The 2012/13 season was shortened to 48 games due to a lock out, but Stamkos ranked second in goals with 29 and added 28 helpers for 57 points. He played just 37 games in 2013/14 due to a broken leg, but still managed 25 goals and 15 assists and was named team captain before the season ended.
The Lightning reached the Stanley Cup Final in 2014/15, but were downed in six games by the Chicago Blackhawks. Stamkos notched 18 points in 26 postseason games after racking up 43 goals and 29 assists in 82 regular-season contests.
Stamkos came down with a rare condition known as thoracic outlet syndrome in 2015/16 after scoring 64 points in 77 games. He underwent surgery and returned against the Pittsburgh Penguins in the seventh game of the Eastern Conference Finals where the Lightning lost 2-1.
Although Stamkos had set numerous club records and milestones the Lightning were afraid of losing him to unrestricted free agency in 2016. However, he inked a new $68 million deal over eight years, but played played just 17 games in 2016/17 after suffering a knee injury.
With his knee healed, Stamkos returned in 2017/18 and scored at least one point in his first 11 games. He finished the year with 27 goals and 59 assists for 86 points and added 16 points in 17 playoff contests. Tampa was eliminated in the Eastern Conference Final though by eventual Stanley Cup champions the Washington Capitals.
Stamkos has starred for Canada in many international events and won a gold medal at the 2008 World Junior Championships and the 2016 World Championships. He also helped his nation win the 2016 World Cup of Hockey.
The Lightning captain is an excellent sharpshooter, has brilliant hand-to-eye coordination and is a power-play specialist with a knack for scoring big goals. He isn’t afraid of the rough stuff, but sometimes pays the price with injuries.
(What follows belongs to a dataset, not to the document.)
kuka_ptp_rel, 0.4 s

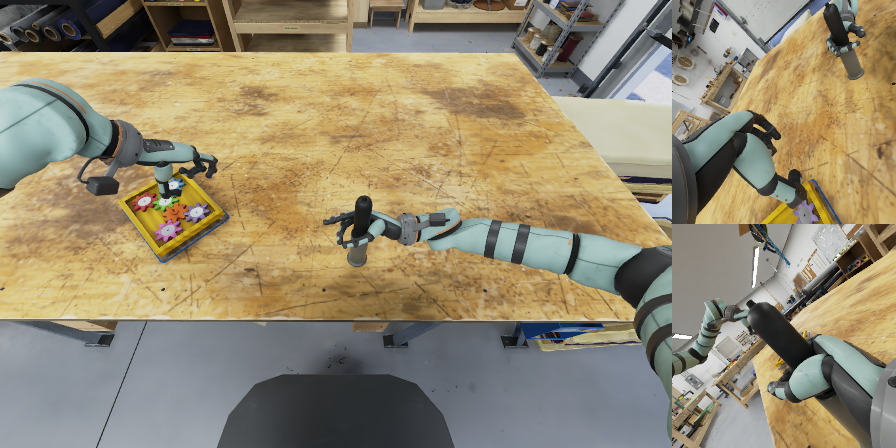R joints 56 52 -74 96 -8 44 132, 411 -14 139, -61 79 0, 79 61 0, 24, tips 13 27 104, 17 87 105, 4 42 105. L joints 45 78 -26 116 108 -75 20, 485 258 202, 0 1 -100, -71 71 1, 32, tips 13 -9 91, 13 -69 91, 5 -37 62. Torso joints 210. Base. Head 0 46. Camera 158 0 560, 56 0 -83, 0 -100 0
Shot: When you think of Stamkos, you think of his blistering one-timer from the left circle. That laser is indeed phenomenal and has led to a truckload of power-play goals throughout his career, but he possesses a great wrist shot that he can unleash in stride as well. He’s among the rare breed of finishers who can regularly beat goaltenders on clean looks.
Skating: Despite a slew of injuries, Stamkos remains a terrific skater who commands the respect of opposing defenses. Since he can convert from distance, blueliners aren’t entirely sure whether to stand their ground or back off in order to protect the house.
Versatility: Tampa Bay’s captain was drafted as a center, but he’s spent plenty of time as a winger lately. Life on the flanks may actually suit him better, as he can focus more on getting open than driving the play. Stamkos’ plug-and-play nature means head coach Jon Cooper has a wealth of lineup options available to him.
Durability: Unfortunately, Stamkos has been plagued by injuries since the 2013-14 campaign. He’s just had awful luck in the health department. Case in point: He had to watch his Lightning win the Stanley Cup in 2019-20 after suiting up for just one postseason contest.
Follower: While he’s a 31-year-old veteran with proven goal-scoring chops, Stamkos isn’t the sort of on-ice leader whose play galvanizes his club. He won’t put the team on his back and single-handedly carry it to victory. It isn’t in his DNA. In a big-game setting, he becomes a top-tier complementary piece rather than the straw that stirs the drink.